How to on numeric references

Can CSL handle these? If so, what is the coding?

(A) Numeric references where the numbers indicate order in the bibliography
(used in math and computer science).

. . . Jones said [3, p.34] that . . .

[2] Homer, Brad. . . .
[3] Jones, Robert. Important Book. (Penguin: 2006).
[4] Knight, Joe. . . .

I had asked about this earlier and Simon said no, but it could be added. Was
there a decision on that addition?

Also, Bruce asked if I had ever actually seen a numbered style that also
uses page numbers, as above. I have now seen it referred to in Cite Right by
Charles Lipson, though he says inclusion of the page number is rare.

(B) Numeric references where the number indicates order cited in the text
(used in physics per Lipson, p. 133).

. . . Smith [1] said that Jones [2] was wrong when arguing against Thompson
[3].

© Numeric cross-reference to the footnote in which the work was first
cited (used in Bluebook).

See Posner & Vermeule, supra note 99, at 1723.

– John

John P. McCaskey wrote:

Can CSL handle these? If so, what is the coding?

(A) Numeric references where the numbers indicate order in the
bibliography (used in math and computer science).

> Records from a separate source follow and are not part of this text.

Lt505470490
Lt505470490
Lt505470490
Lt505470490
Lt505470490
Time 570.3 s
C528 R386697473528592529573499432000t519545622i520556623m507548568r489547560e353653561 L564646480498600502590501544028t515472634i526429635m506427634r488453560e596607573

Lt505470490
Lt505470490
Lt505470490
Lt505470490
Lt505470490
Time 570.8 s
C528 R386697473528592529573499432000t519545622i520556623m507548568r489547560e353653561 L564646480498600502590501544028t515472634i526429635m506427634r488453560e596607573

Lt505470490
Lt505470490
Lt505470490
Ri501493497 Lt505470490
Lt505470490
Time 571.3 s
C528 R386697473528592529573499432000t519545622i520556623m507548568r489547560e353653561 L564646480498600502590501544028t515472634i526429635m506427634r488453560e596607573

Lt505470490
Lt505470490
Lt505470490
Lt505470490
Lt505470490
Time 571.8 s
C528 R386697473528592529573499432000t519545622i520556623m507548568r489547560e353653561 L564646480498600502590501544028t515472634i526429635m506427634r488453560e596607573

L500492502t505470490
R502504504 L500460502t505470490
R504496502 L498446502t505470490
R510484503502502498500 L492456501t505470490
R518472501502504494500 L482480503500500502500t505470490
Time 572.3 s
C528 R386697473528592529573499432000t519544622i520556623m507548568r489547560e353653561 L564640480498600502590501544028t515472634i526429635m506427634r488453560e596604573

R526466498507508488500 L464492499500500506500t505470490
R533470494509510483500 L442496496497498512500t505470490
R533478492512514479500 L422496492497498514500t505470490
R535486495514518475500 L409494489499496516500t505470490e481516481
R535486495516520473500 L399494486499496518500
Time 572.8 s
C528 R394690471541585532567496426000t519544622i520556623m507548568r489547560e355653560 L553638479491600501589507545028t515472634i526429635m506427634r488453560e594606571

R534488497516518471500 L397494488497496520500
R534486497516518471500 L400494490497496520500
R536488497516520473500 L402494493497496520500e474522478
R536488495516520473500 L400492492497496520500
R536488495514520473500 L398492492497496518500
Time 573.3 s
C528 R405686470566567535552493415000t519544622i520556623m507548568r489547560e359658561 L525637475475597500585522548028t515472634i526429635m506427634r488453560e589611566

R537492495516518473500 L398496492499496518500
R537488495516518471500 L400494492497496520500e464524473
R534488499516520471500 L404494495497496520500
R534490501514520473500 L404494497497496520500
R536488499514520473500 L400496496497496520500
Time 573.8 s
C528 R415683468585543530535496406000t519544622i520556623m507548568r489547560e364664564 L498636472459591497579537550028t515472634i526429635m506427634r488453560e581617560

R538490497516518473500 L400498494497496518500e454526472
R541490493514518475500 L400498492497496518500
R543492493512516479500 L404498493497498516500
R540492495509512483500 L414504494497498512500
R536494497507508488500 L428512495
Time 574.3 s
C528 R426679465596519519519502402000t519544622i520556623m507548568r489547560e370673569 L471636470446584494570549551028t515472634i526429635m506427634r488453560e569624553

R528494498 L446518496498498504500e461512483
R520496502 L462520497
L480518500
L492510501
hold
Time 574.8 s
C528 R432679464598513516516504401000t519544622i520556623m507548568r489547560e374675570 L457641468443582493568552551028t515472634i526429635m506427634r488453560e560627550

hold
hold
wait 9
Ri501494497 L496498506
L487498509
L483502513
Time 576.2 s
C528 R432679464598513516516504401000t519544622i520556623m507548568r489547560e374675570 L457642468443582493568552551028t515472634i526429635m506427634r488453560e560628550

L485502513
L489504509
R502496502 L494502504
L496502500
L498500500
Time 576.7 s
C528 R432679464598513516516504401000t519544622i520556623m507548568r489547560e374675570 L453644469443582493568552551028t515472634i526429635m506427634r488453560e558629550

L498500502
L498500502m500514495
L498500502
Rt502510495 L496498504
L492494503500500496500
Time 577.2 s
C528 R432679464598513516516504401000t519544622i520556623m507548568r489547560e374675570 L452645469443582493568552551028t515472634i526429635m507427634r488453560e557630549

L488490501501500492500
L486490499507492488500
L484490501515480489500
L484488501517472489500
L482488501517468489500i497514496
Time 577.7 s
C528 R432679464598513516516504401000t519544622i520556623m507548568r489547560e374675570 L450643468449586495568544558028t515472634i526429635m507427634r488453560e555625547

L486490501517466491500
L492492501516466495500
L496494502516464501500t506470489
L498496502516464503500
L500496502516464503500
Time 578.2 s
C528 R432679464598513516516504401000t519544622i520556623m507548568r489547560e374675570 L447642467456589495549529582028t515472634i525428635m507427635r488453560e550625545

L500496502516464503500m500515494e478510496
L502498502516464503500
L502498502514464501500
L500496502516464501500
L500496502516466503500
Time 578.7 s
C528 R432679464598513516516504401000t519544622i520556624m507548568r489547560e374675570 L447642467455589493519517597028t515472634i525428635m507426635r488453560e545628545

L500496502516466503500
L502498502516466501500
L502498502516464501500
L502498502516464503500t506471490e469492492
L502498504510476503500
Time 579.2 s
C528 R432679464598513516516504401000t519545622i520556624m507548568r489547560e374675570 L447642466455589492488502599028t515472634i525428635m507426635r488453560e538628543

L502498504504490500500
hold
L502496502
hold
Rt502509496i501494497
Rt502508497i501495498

I have not tested the new schema, but it has always been supported. The
basic idea is you use what is now called IIRC the “citation-number”
variable, where that number is drawn from the bibliography. You can
either sort that bibliography author-date, or “as cited.”

You’d then just add the locator label for the rare cases you’d add a
page number (it’s rare b/c this style class is not common outside the
sciences, where they never quote anything!).

Simon, can you confirm we still support this?